Той осенью снег выпадает слишком рано.
Акутагава подставляет ладонь и смотрит, как затейливые снежинки тают на его коже, быстро превращаются в воду. Пальцы лишь слегка покалывает, но ему кажется всё внутри уже замёрзло.
Накахара-сан спрашивал, не хочет ли он взять отгул или даже несколько. Сказал, что позволит. Рюноске всё ещё не может понять, для чего. Чуя смотрел на него с каким-то сожалением, легонько коснулся плеча и больше ничего не говорил.
Это было утро среды. Судя по всему, снег шёл уже с ночи.
Ему кажется, что все на него смотрят. Абсолютно все, без исключений, оборачиваются и сочувственно глядят ему в спину, перешёптываются, жалостливо сводят брови и поджимают губы. Акутагава почти может слышать их голоса. Он представляет, как рвёт их тела на части, снова и снова, пока в этой мерзотной каше нельзя будет опознать даже принадлежность к человеческому роду. И даже тогда их шёпот и соболезнующие взгляды будут преследовать его.
День пролетает очень быстро и абсолютно бесполезно, ускользает, как растаявший снег в руках. Хигучи всё время смотрит в пол и вздрагивает от одного упоминания своего имени, порывается взять всю бумажную работу на себя. Она ничего не говорит ни ему, ни за его спиной, и никогда не посмеет, но то, как ещё пуще прежнего старается постоянно держаться рядом, раздражает куда сильнее.
Разве в нём что-то поменялось? Разве что-то должно поменяться?
— Как ты? — Гин ловит его в коридоре. Они встречаются впервые за пару дней, она пропадала на задании с Чёрными ящерицами. Лучше бы и не виделись — получить этот взгляд от неё хуже всего.
Акутагава фыркает и отворачивается, лишь бы не смотреть.
— Что за вопрос? Также, как и всегда. Давно ты вернулась?
— Я слышала про Ацуши, — ещё настойчивее сжимает его локоть.
— И? — холодно.

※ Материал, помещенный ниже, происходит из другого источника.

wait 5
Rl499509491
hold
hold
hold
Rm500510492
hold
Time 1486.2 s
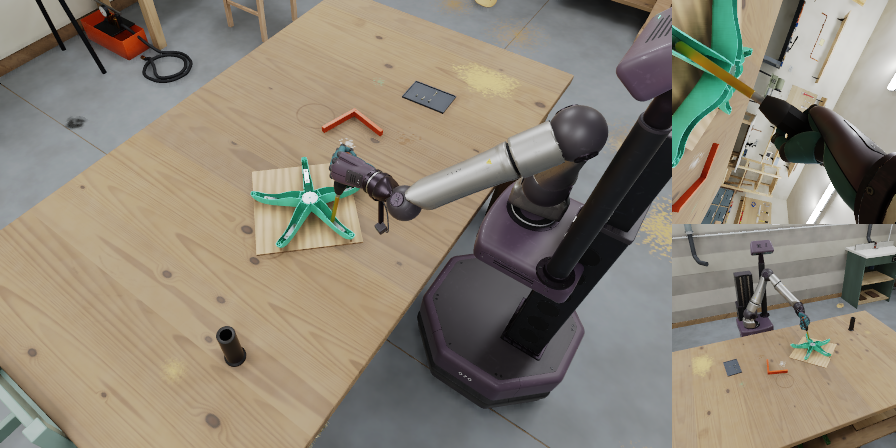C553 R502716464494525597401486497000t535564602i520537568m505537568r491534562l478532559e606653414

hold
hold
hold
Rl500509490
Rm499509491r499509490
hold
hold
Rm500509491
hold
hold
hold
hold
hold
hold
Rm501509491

Ему никогда не было так холодно.
— Он ведь твой напарни...
— Мне, что, по нему реквием спеть? — выходит даже слишком резко, он не хотел так с сестрой, но раздражение жжёт его изнутри. Вырвав руку из её хватки, Рюноске удаляется в противоположном направлении.
Он не понимает, почему что-то должно изменится, почему все носятся с ним, как с хрустальным. Тигр идиот, причём, как оказалось, неисправимый. И не умеет держать обещания.
У Тигра в последнюю их вынужденную встречу было странно приподнятое настроение, не сошедшее с него даже после четырёх комментариев Акутагавы по этому поводу. Он улыбался и щурил свои большие наивные глаза от осеннего солнца, раскинувшись на песке. Акутагава стоял рядом, выжимал свою одежду от воды и едва удерживался от желания пронзить его тело Расёмоном.
— Я просто рад, что всё хорошо, — ответил он тогда. На влажные волосы налип песок, то же самое случилось и с одеждой, мокро льнущей к худощавому телу. Смотреть на него было невыносимо по многим причинам. — Кёку зачислили в школу, Агентство и мафия сотрудничают, никакой локальной угрозы не предвидится.
— Ничего не хорошо, Тигр. Как только весь этот фарс закончится, я тебя прикончу.
— Ага.
Тогда Акутагава подумал, что Накаджима невыносимый идиот. Кто ещё станет беспричинно улыбаться в тускнеющее небо после битвы и вынужденного купания в заливе?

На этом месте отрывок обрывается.